1

The following executes do_x.sh on all files of type a_???.json recursively. However, I would like to do the same on a subset of these files that do not have a corresponding file with the same name and different extension.

 find $PWD -type f -name "a_???.json"  | xargs -I{} do_x.sh {}

How do I say in the same one-liner, do the same but only on the files a_???.json that do not have a corresponding a_???.json done? The following is not a solution for sure:

find $PWD -type f -name "a_???.json" -exclude "a_???.json.done" | xargs -I{} do_x.sh {}
Example
a_111.json
a_112.json
a_111.json.done

So, execute do_x.sh only on a_112.json

Tims
  • 627
  • 7
  • 19
  • 2
    Can you put that logic into `do_x.sh`? – Barmar Aug 28 '23 at 21:58
  • The intent is to skip sending them to compute nodes on cluster: find $PWD -type f -name "a_???.json" | xargs -I{} -n1 -P10 srun -N1 -A goc -p slurm do_x.sh {} – Tims Aug 28 '23 at 22:13
  • 3
    Asking for a one liner will discourage many people from trying to help you since it tells us you favor brevity over robustness, clarity, efficiency, portability, and everything else that actually matters in software and so are likely to accept the briefest answer rather than a good one. You might want to [edit] your subject line and description to remove "one liner" if you actually just want a good solution. – Ed Morton Aug 28 '23 at 22:36

3 Answers3

2

To keep the same structure of your script, try this :

find $PWD -type f -name "a_???.json" -execdir test '!' -f {}.done \; -print | xargs -I{} do_x.sh {}
Philippe
  • 20,025
  • 2
  • 23
  • 32
  • How would this change if srun is added: find $PWD -type f -name "a_???.json" | xargs -I{} -n1 -P10 srun -N1 -A goc -p slurm do_x.sh {} – Tims Aug 28 '23 at 22:15
  • 1
    You don't actually need `bash -c` here, since `test` is available as an external command: `find "$PWD" -type f -name "a_???.json" -exec test '!' -f {}.done \; -print | xargs ...` (note: I single-quoted the exclamation mark to prevent bash from mistaking it for a history expansion). And @Tims none of these changes to the `find` command affect how you process the resulting file list with `xargs` and/or `do_x.sh` -- they *only* change the output of `find` to exclude files that have a corresponding .done file. – Gordon Davisson Aug 28 '23 at 22:41
  • @GordonDavisson I noticed that yesterday, but didn't have time to fix it. – Philippe Aug 29 '23 at 05:53
1

Execute a shell if statement in xargs.

find "$PWD" -type f -name "a_???.json" -exec bash -c 'if ! [ -f "$1.done" ]; then do_x.sh "$1"; fi' {} {} \;

There's no need to use xargs, you can use the -exec keyword to find to execute commands.

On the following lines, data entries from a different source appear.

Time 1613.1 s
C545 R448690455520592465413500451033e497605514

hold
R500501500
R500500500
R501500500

Since -exec doesn't use the shell to execute the command, you have to execute bash -c explicitly.

For your more complex command, it's similar. Use xargs to get the parallel operation, then put your full command in the then clause of if.

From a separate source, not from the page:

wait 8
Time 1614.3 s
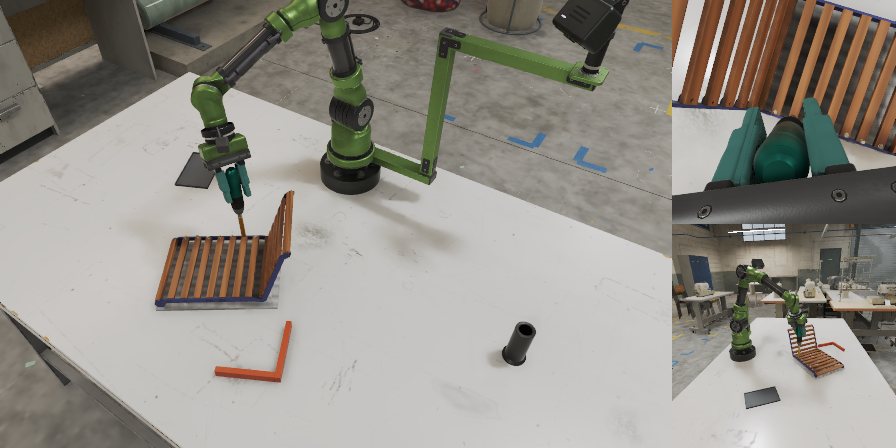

find "$PWD" -type f -name "a_???.json" | 
    xargs -I{} -n1 -P10 bash -c 'if ! [ -f "$1.done" ]; then srun -N1 -A goc -p slurm do_x.sh "$1"; fi' {} {} \;
Barmar
  • 741,623
  • 53
  • 500
  • 612
  • What are the two {} {} for ? – Tims Aug 28 '23 at 22:14
  • 2
    I was hoping you wouldn't ask. In some versions of `bash`, the first argument after `-c ` becomes `$0`, so you need two of them to fill in `$1`. I was trying to find another question that answers this, but failed. – Barmar Aug 28 '23 at 22:15
  • How would this change if srun is added: find $PWD -type f -name "a_???.json" | xargs -I{} -n1 -P10 srun -N1 -A goc -p slurm do_x.sh {} – Tims Aug 28 '23 at 22:20
1

You can use xargs to run shell code via the command bash -c. This allows you to process multiple find hits with the same command, which may provide a noticeable performance improvement if you have a lot of files:

find "$PWD" -type f -name "a_???.json" -print0 |
   xargs -0 -r bash -c 'for f; do [[ -e "${f}.done" ]] || do_x.sh "$f"; done' bash

I have split that across two lines for legibility, but it is a single pipeline.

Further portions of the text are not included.